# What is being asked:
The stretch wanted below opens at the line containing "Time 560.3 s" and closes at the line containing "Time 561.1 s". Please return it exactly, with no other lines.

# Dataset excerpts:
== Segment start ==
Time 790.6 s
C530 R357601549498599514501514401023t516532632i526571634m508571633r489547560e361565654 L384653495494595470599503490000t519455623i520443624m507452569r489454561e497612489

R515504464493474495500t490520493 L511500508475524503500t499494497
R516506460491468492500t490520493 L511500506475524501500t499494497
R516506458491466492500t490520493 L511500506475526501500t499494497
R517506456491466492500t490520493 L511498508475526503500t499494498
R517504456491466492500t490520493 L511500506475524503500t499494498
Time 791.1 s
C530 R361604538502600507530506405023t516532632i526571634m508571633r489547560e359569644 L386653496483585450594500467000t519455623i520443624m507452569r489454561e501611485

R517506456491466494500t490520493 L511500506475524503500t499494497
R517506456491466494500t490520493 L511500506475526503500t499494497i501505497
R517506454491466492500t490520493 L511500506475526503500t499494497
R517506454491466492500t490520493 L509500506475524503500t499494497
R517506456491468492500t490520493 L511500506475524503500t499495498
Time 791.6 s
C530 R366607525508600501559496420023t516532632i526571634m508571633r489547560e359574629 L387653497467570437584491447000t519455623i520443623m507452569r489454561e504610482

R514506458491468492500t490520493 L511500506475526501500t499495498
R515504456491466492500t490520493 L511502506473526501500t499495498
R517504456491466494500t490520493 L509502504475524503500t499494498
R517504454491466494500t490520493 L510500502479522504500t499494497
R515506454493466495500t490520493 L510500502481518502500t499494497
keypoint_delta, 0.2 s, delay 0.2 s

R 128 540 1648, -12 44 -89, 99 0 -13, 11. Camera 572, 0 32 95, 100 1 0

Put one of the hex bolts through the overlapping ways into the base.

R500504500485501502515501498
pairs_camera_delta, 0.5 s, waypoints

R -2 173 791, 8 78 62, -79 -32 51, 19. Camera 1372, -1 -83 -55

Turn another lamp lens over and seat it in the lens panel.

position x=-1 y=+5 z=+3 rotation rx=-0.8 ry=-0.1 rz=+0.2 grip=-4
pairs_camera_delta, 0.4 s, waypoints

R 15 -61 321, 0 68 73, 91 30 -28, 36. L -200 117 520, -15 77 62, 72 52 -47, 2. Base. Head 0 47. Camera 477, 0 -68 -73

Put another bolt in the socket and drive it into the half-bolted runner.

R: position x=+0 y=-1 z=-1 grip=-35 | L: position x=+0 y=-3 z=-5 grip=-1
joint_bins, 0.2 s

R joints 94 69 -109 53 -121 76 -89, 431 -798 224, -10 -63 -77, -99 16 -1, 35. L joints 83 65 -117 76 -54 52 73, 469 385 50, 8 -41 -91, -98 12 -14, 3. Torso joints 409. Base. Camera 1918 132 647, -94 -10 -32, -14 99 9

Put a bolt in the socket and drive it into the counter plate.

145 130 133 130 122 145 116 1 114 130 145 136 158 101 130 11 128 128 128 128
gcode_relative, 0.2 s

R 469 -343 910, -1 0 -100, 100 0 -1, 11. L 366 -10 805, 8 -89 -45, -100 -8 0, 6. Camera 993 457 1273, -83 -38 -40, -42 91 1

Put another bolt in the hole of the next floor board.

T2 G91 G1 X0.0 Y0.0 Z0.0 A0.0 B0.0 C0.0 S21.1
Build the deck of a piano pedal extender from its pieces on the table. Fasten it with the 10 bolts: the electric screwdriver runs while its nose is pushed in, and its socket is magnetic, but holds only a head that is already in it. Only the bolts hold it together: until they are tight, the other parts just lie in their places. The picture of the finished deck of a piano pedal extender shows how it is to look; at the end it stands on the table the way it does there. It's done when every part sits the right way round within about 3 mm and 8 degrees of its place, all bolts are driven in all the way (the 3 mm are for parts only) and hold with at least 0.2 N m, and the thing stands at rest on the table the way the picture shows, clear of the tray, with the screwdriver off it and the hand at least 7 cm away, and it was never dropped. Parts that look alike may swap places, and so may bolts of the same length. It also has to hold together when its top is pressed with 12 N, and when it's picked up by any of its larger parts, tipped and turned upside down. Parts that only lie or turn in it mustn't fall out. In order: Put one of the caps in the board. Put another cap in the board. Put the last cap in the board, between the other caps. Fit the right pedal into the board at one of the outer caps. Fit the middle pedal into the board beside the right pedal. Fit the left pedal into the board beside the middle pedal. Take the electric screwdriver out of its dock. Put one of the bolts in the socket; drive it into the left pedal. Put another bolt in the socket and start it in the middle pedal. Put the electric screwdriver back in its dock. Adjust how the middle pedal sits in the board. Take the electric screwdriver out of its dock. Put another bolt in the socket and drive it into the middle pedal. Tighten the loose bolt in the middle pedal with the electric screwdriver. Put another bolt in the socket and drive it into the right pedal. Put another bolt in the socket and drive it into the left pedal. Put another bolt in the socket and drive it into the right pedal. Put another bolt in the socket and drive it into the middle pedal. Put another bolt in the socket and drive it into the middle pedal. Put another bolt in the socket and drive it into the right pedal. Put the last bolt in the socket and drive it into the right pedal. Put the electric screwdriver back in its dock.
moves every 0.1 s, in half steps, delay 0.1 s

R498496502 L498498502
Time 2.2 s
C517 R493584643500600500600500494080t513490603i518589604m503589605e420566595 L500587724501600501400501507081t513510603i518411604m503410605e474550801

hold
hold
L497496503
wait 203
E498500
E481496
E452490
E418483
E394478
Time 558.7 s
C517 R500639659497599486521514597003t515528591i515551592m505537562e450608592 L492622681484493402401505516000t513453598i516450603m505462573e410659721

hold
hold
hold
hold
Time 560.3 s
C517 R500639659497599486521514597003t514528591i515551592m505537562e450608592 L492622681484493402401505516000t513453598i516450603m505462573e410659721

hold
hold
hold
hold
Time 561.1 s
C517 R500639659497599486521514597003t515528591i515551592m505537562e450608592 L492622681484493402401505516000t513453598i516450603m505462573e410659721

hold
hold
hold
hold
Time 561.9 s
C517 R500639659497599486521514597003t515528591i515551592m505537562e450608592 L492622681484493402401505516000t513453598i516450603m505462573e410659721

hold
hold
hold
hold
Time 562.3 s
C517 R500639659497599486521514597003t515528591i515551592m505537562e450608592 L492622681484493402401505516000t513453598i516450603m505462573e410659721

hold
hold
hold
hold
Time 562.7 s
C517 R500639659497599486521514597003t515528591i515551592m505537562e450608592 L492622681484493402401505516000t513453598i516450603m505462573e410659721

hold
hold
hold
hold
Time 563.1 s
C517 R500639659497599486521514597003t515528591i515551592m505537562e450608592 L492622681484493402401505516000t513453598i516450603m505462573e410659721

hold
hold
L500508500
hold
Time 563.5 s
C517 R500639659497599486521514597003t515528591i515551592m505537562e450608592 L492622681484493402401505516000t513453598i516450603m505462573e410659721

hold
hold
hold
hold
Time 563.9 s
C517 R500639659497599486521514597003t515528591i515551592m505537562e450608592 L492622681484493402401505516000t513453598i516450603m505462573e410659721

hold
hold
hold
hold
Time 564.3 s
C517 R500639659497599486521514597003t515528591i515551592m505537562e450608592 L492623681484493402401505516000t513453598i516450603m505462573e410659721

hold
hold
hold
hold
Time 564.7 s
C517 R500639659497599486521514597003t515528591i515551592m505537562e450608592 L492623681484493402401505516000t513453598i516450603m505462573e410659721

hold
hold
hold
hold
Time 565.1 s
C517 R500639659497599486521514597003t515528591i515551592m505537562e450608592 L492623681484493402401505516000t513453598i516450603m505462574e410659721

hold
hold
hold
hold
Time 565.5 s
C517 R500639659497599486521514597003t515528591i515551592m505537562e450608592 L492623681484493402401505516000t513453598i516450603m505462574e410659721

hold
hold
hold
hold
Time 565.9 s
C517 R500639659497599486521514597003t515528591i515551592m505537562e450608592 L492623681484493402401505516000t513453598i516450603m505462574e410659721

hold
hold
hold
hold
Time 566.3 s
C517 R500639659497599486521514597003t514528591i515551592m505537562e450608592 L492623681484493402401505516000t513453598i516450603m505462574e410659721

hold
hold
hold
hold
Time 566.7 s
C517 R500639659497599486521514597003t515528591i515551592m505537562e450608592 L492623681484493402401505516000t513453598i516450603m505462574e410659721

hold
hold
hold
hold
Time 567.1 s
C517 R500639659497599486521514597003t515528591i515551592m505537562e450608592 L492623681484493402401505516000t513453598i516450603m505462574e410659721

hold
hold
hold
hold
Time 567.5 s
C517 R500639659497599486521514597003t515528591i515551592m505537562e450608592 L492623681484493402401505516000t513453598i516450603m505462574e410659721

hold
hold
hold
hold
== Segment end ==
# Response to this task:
Time 560.3 s
C517 R500639659497599486521514597003t514528591i515551592m505537562e450608592 L492622681484493402401505516000t513453598i516450603m505462573e410659721

hold
hold
hold
hold
Time 561.1 s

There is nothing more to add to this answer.